On to the tutorial! First, you will need to get and install SOD. Please see the installation instructions for details.
The Strategy File
Sod gets all of the information about what data to retrieve from a XML strategy file. So in order to use SOD, you need to create or modify one. For this example, we will get all data from long period channels from all magnitude 6 or larger earthquakes in January of 2003. We will use the IRIS-Ida network, code II, and pick some stations that have a distance of 30 to 60 degrees from the event. We will save the data in SAC format in directories by event.
The main structure of our XML strategy file will look like this. We will fill in each section with the details later. There should a completed copy of this called tutorial.xml within the examples directory of the SOD distribution.
<?xml version="1.0" encoding="UTF-8"?> <sod> <properties></properties> <eventArm></eventArm> <networkArm></networkArm> <waveformArm></waveformArm> </sod>
There are several very important items here so you should make sure that these are correct. The <?xml> line is not really part of the SOD strategy proper, but does signify that this is an XML file the version of the XML specification that is used. The <sod> tag surrounds the sod strategy items and should be the first tag.

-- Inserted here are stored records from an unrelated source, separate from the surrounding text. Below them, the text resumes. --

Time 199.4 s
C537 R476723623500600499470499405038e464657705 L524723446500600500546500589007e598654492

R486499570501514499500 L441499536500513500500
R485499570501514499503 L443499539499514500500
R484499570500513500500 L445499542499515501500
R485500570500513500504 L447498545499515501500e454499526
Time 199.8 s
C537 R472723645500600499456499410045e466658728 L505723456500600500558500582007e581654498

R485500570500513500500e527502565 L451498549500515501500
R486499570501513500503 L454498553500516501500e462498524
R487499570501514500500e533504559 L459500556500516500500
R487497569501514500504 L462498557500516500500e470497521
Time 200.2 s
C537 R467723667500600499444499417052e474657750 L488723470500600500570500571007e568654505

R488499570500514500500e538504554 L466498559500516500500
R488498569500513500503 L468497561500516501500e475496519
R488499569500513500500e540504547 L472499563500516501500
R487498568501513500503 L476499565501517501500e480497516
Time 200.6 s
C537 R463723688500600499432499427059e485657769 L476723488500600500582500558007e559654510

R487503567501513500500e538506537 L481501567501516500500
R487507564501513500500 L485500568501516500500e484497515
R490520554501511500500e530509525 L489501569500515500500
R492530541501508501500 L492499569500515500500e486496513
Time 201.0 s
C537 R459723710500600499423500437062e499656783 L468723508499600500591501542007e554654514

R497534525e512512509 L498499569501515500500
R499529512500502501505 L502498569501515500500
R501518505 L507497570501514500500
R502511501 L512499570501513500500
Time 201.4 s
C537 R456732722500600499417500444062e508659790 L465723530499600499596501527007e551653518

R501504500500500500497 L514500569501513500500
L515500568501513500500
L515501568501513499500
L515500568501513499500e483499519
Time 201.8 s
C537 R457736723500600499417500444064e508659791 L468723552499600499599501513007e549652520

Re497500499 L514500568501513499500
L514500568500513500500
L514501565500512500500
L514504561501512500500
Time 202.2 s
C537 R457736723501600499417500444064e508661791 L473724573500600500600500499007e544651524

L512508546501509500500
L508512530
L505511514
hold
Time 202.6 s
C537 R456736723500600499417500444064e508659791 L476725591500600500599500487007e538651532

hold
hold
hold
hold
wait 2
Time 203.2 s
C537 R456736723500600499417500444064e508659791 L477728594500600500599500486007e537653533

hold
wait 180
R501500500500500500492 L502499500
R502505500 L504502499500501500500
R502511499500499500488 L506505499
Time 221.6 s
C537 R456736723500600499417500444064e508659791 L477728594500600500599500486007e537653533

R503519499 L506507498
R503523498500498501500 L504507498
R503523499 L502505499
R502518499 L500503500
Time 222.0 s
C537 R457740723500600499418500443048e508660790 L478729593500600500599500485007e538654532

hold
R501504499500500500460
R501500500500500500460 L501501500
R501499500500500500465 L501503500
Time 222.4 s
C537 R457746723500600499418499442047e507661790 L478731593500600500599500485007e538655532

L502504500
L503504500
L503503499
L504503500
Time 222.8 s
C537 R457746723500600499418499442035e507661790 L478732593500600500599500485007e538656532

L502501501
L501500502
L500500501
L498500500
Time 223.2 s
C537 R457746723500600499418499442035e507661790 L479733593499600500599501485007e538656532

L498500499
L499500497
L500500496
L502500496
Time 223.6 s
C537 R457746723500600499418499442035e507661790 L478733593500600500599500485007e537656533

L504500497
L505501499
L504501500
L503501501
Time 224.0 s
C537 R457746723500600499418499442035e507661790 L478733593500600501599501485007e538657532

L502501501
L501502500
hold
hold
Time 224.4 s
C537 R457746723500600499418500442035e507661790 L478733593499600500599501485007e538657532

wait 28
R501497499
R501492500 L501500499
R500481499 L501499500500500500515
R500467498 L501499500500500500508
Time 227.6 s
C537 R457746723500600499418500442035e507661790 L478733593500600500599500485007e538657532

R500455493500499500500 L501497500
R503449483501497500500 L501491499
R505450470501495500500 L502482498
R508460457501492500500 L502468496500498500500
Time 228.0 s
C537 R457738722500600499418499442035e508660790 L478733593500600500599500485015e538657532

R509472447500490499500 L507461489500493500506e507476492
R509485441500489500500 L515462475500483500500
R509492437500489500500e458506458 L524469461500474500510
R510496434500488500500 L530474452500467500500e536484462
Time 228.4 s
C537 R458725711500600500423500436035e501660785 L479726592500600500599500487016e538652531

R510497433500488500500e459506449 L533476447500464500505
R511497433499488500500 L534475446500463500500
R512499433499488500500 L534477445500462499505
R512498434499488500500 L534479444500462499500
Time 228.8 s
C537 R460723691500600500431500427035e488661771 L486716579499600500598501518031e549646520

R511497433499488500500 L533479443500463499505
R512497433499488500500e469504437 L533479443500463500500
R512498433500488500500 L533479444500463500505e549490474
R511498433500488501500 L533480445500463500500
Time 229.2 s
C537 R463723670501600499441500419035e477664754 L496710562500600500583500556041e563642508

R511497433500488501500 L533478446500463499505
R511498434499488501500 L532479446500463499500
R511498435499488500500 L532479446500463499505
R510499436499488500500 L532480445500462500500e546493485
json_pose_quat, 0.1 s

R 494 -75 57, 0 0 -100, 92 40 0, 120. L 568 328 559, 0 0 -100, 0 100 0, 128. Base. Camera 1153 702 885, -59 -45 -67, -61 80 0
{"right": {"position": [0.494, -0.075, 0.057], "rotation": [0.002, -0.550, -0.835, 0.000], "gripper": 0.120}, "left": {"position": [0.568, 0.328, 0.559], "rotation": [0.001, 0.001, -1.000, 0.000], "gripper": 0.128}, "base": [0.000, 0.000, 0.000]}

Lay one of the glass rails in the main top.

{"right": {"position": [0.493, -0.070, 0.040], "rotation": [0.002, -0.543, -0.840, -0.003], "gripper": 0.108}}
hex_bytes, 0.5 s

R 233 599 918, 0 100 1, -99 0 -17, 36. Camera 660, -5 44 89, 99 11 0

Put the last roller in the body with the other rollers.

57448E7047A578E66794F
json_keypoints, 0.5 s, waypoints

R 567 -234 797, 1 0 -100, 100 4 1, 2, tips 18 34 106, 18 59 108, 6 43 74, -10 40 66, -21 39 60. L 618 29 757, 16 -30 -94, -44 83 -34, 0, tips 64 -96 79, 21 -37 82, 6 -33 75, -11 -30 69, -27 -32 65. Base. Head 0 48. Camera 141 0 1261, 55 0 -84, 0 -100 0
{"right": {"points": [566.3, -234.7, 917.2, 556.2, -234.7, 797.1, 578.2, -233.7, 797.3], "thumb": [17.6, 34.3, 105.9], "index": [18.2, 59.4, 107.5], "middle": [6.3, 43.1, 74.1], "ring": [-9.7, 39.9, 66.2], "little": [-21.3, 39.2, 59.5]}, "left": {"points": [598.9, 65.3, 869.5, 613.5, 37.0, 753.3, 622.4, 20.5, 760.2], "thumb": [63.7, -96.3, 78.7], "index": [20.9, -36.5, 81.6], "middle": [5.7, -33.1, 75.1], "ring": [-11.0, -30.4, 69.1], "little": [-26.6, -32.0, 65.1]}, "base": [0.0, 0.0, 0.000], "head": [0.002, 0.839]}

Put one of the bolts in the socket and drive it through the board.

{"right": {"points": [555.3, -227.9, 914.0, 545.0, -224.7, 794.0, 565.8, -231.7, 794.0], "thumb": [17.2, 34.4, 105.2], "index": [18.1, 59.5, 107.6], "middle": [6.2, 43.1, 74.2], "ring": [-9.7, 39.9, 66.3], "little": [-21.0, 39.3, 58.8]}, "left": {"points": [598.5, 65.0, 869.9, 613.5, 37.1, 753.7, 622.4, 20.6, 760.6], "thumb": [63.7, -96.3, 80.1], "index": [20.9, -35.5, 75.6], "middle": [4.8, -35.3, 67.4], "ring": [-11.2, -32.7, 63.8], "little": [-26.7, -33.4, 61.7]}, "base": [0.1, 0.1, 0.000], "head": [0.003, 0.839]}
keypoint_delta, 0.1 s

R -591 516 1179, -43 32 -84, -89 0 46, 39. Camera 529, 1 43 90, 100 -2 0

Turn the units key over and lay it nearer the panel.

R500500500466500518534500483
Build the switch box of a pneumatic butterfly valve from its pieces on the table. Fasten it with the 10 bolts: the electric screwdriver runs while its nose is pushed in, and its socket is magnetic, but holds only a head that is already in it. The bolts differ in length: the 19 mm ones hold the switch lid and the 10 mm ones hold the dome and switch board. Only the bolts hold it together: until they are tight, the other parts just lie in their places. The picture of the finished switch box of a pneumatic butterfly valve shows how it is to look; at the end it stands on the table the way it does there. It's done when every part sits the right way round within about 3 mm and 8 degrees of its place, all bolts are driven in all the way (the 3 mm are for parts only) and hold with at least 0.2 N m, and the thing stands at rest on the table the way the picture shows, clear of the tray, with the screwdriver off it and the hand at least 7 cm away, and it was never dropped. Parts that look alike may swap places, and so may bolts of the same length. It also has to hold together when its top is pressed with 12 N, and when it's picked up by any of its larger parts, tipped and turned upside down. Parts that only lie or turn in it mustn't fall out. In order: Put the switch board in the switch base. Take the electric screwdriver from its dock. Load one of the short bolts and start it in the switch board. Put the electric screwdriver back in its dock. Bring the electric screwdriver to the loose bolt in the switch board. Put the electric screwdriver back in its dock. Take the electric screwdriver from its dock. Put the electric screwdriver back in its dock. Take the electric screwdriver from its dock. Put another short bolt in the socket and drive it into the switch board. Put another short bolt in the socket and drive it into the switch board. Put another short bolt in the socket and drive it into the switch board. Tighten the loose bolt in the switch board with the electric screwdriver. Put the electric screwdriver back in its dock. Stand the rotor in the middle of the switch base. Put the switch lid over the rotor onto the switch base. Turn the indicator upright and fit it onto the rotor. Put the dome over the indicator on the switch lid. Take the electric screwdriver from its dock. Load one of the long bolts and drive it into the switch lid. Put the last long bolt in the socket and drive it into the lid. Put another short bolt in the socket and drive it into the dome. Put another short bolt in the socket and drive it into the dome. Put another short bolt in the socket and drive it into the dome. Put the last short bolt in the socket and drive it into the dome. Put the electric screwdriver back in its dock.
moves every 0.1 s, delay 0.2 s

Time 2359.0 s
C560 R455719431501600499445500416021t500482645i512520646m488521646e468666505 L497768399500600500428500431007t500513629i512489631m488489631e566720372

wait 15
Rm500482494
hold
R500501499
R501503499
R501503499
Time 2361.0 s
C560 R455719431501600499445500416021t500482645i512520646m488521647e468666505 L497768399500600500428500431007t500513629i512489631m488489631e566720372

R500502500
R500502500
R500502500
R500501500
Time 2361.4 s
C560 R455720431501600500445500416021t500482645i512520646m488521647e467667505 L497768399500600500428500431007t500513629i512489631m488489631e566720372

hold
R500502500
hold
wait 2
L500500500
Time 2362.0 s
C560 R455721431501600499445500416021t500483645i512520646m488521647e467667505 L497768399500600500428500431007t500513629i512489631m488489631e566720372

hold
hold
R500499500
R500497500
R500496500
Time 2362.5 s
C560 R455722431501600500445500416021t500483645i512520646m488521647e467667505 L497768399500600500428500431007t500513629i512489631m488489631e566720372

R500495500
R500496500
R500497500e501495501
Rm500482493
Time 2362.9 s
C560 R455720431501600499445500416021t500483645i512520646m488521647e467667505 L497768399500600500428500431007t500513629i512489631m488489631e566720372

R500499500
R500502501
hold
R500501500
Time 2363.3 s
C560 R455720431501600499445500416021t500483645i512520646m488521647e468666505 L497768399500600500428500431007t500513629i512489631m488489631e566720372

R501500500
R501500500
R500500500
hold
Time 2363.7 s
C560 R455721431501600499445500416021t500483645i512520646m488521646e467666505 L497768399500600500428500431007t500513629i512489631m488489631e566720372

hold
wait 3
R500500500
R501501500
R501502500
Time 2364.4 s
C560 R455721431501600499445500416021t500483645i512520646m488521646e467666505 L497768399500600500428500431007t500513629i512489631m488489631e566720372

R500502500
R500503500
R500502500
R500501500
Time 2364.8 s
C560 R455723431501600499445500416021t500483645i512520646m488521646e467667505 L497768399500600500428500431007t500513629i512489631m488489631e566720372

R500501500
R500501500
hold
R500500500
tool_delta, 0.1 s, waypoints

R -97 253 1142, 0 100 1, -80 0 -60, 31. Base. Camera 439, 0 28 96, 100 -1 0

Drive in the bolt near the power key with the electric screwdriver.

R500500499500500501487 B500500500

The next section is the properties section. This is actually optional, but useful items can be set here. Probably the most important are the <removeDatabase> and <runName> properties. RemoveDatabase tells SOD if it should use the information from the database created by a previous SOD run. If it's true, SOD will only get and process event channel pairs that weren't already done by the previous run. It can be set like this:
<removeDatabase>TRUE</removeDatabase>
This would tell SOD to remove the database and start like a fresh run.
runName controls the name used by all of the status pages that SOD generates. Setting this can be useful to tell several runs apart.
<runName>Tutorial Run</runName>
Adding this tells SOD that this run is called "Tutorial Run".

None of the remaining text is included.